Integrated Circuit Dies
[0031] In some embodiments, processor 102, logic 104, and memory
106 are each implemented using one or more integrated circuit dies
(or, more simply, "dies"). In other words, processor 102, logic
104, and memory 106 are implemented as semiconductor integrated
circuits that are fabricated on one or more corresponding dies. In
some embodiments, the dies on which processor 102, logic 104, and
memory 106 are coupled together as shown in FIG. 1.
[0032] FIG. 2 presents a block diagram illustrating processor die
200 in accordance with some embodiments. Generally, as can be seen
in FIG. 2, processor 102 is implemented on processor die 200. As
described above, processor 102 is a functional block that is
configured to perform general computational operations. Processor
102 is configured to receive data 204 (e.g., input data for
computational operations) from memory die 400 and/or logic die 300,
and is configured to send data 206 (e.g., results of computational
operations) to logic die 300 and/or memory die 400. In addition, in
some embodiments, processor 102 is configured to send command 208
to one or both of controller 304 or controller 406, the command 208
causing the receiving controller to cause corresponding processing
circuits to perform one or more operations on data retrieved from
and/or destined for memory circuits 402.
[0033] Note that "data" as used herein includes any data that can
be retrieved from and/or sent to memory circuits 402 (i.e., can be
any number of bytes and in any configuration permitted by sending
and receiving functional blocks, etc.). In addition, "command" as
used herein includes any type and/or format of command that is
configured to cause one or more of controllers 304 and controller
406 to perform a corresponding operation. Both data and commands
are described in more detail below.
[0034] FIG. 3 presents a block diagram illustrating logic die 300
in accordance with some embodiments. Generally, logic 104 is
implemented on logic die 300. As can be seen in FIG. 3, logic die
300 includes logic die processing circuits 302 and controller 304.
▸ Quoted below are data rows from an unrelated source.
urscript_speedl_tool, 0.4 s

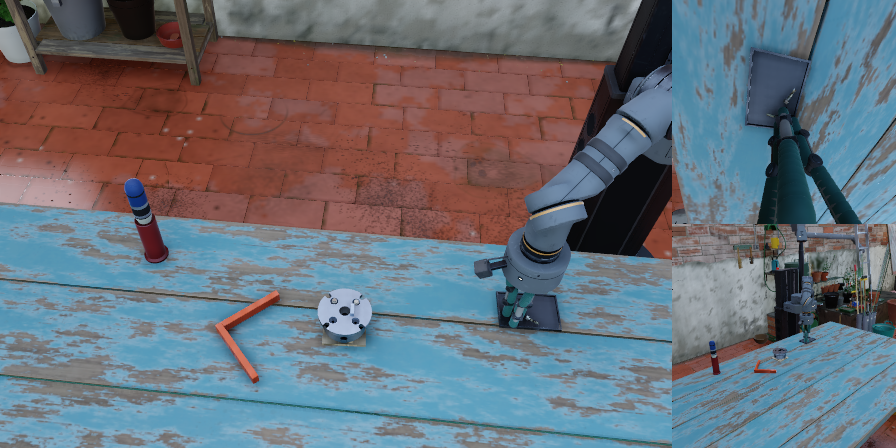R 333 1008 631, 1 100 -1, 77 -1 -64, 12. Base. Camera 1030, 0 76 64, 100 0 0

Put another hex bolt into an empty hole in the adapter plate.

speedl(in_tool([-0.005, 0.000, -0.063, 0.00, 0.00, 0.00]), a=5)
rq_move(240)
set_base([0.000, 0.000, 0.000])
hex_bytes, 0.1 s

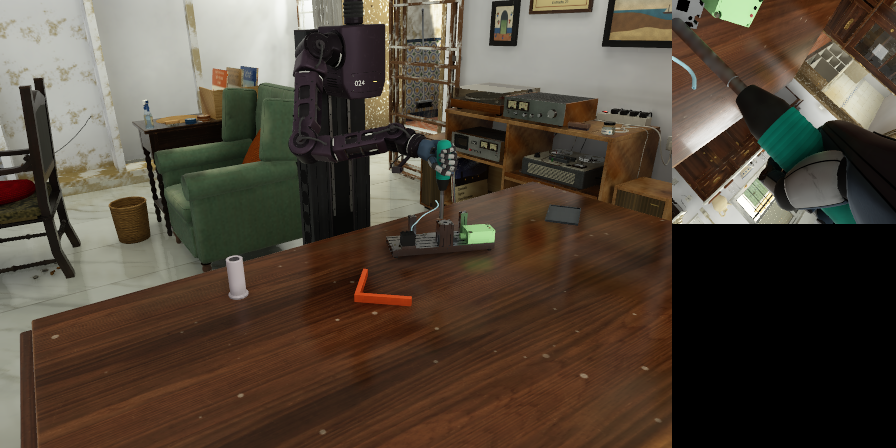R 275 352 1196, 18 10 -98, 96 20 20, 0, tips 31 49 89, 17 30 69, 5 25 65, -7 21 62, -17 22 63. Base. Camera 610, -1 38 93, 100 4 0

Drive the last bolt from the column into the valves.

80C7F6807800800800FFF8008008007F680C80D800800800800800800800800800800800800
Logic die processing circuits 302 is a functional block configured
to perform operations on data retrieved from and/or destined for
memory circuits in memory 106. Depending on the embodiment, logic
die processing circuits 302 may be configured to perform operations
of various levels of complexity using either dedicated circuits or
general-purpose circuits via program code. For example, depending
on the embodiment, logic die processing circuits 302 can perform
operations from simple operations such as bitwise inverts, bitwise
shifts, simple logical operations (AND, OR, etc.), simple
mathematical operations (simple adds or subtracts, etc.) to more
complex operations, such as multiplication/division, complex
mathematical or logical operations, and/or other operations. As
described above, in some embodiments, logic die processing circuits
302 are fully-featured processing circuits that can perform many,
if not all, of the operations for one or more corresponding
instruction set architectures. In some embodiments, logic die
processing circuits 302 are configured to perform
simultaneous-instruction multiple-data (SIMD) operations, vector
operations, and/or other parallel-processing operations to enable
the simultaneous processing of separate portions of data.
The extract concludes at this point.